Access customer data
The Malware Scanning service requires access to your data to scan your data for malware. During service enablement, a new Data Scanner resource called StorageDataScanner is created in your Azure subscription. This resource is granted with a Storage Blob Data Owner role assignment to access and change your data for malware scanning and sensitive data discovery.
Private Endpoint is supported out-of-the-box
Malware scanning in Defender for Storage is supported in storage accounts that use private endpoints while maintaining data privacy.
Private endpoints provide secure connectivity to your Azure storage services, eliminating public internet exposure, and are considered a best practice.
Set up of malware scanning
When malware scanning is enabled, the following actions automatically take place in your environment:
For each storage account you enable malware scanning on, an Event Grid System Topic resource is created in the same resource group of the storage account - used by the malware scanning service to listen on blob upload triggers. Removing this resource breaks the malware scanning functionality.
To scan your data, the Malware Scanning service requires access to your data. During service enablement, a new Data Scanner resource called
StorageDataScanneris created in your Azure subscription and assigned with a system-assigned managed identity. This resource is granted with the Storage Blob Data Owner role assignment permitting it to access your data for purposes of Malware Scanning and Sensitive Data Discovery.
If your storage account Networking configuration is set to Enable Public network access from selected virtual networks and IP addressed, the
StorageDataScanner resource is added to the Resource instances section under storage account Networking configuration to allow access to scan your data.
If you're enabling malware scanning on the subscription level, a new Security Operator resource called
StorageAccounts/securityOperators/DefenderForStorageSecurityOperator is created in your Azure subscription and assigned with a system-managed identity.

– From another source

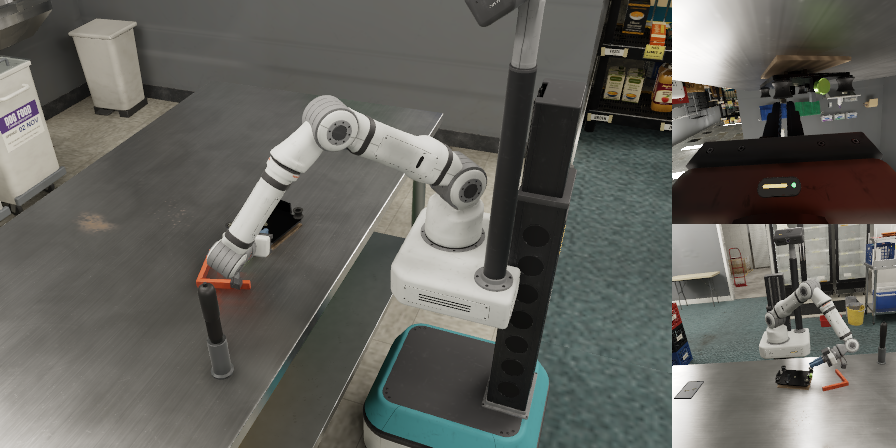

This resource is used to enable and repair Defender for Storage and Malware Scanning configuration on existing storage accounts and check for new storage accounts created in the subscription to be enabled. This resource has role assignments that include the specific permissions needed to enable malware scanning.

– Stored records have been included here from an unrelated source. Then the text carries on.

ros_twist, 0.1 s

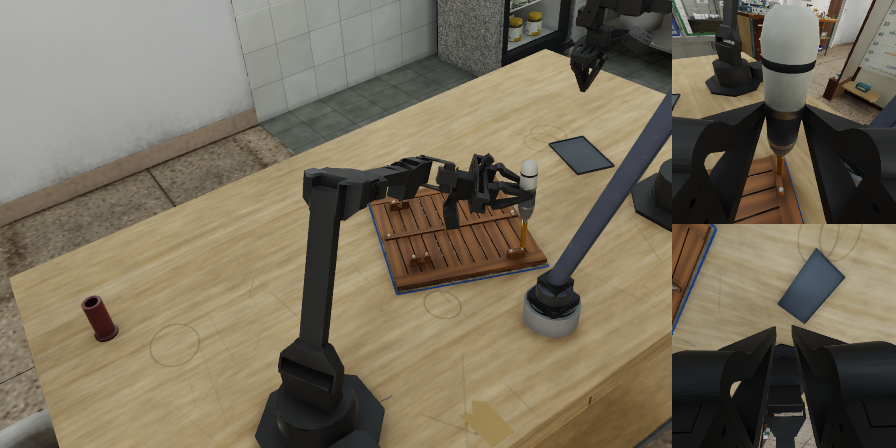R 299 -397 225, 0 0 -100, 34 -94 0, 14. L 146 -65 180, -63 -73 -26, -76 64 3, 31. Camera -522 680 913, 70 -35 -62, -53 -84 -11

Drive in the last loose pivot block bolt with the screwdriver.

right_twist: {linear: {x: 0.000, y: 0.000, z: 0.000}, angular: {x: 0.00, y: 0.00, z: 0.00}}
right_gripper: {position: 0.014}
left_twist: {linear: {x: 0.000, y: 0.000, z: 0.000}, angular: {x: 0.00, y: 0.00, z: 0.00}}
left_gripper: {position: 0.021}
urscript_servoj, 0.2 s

Malware scanning depends on certain resources, identities, and networking settings to function properly. If you modify or delete any of these, malware scanning will stop working. To restore its normal operation, you can turn it off and on again.
Providing scan results
Malware scanning scan results are available through four methods. After setup, you'll see scan results as blob index tags for every uploaded and scanned file in the storage account, and as Microsoft Defender for Cloud security alerts when a file is identified as malicious.
You may choose to configure extra scan result methods, such as Event Grid and Log Analytics; these methods require extra configuration. In the next section, you'll learn about the different scan result methods.
Blob index tags
Blob index tags are metadata fields on a blob. They categorize data in your storage account using key-value tag attributes. These tags are automatically indexed and exposed as a searchable multi-dimensional index to easily find data. The scan results are concise, displaying Malware Scanning scan result and malware scanning scan time UTC in the blob metadata. Other result types (alerts, events, logs) provide more information on the malware type and file upload operation.
Blob index tags can be used by applications to automate workflows, but aren't tamper-resistant. Read more on setting up response.
Defender for Cloud security alerts
When a malicious file is detected, Microsoft Defender for Cloud generates a Microsoft Defender for Cloud security alert. To see the alert, go to Microsoft Defender for Cloud security alerts. The security alert contains details and context on the file, the malware type, and recommended investigation and remediation steps. To use these alerts for remediation, you can:
- View security alerts in the Azure portal by navigating to Microsoft Defender for Cloud > Security alerts.
- Configure automations based on these alerts.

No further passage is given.